In Slack, discussion, I think Steve Downey probably hit on the right
approach; provide a formal definition of it. I think we *might* be
successful in using "execution encoding" to apply to both the
compile-time and run-time encodings by extending the term with specific
qualifiers; e.g., "presumed execution encoding" and
"run-time/system/native execution encoding".
Tom.
>
>
>
>
> On Tue, 13 Aug 2019 at 10:39, Niall Douglas <s_sourceforge_at_[hidden]

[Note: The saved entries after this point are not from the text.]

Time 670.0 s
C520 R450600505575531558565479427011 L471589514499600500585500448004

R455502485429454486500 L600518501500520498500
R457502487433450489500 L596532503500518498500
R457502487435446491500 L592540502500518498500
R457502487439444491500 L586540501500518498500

> <mailto:s_sourceforge_at_[hidden]>> wrote:
>
> Before progressing with a solution, can I ask the question:
>
> Is it politically feasible for C++ 23 and C 2x to require
> implementations to default to interpreting source files as either
> (i) 7
> bit ASCII or (ii) UTF-8? To be specific, char literals would thus be
> either 7 bit ASCII or UTF-8.
>
> (The reason for the 7 bit ASCII is that it is a perfect subset of
> UTF-8,
> and that C very much wants to retain the language being
> implementable in
> a small code base i.e. without UTF-8 support. Note the qualifier
> "default" as well)
>
> An answer to the above would determine how best to solve your
> issue Tom,
> I think. As much as we all expect IBM et al to veto such a
> proposal, one
> never gets anywhere without asking first.
>
> Niall
>
> On 13/08/2019 03:25, Tom Honermann wrote:
> > I agree with this (mostly), but would prefer not to discuss
> further in
> > this thread. The only reason I included the filesystem
> references is
> > because the wording there uses "native" for an encoding that is
> related
> > (though distinct) from the encodings referenced in the codecvt
> and ctype
> > wording, where "native" is also used. This suggests that "native"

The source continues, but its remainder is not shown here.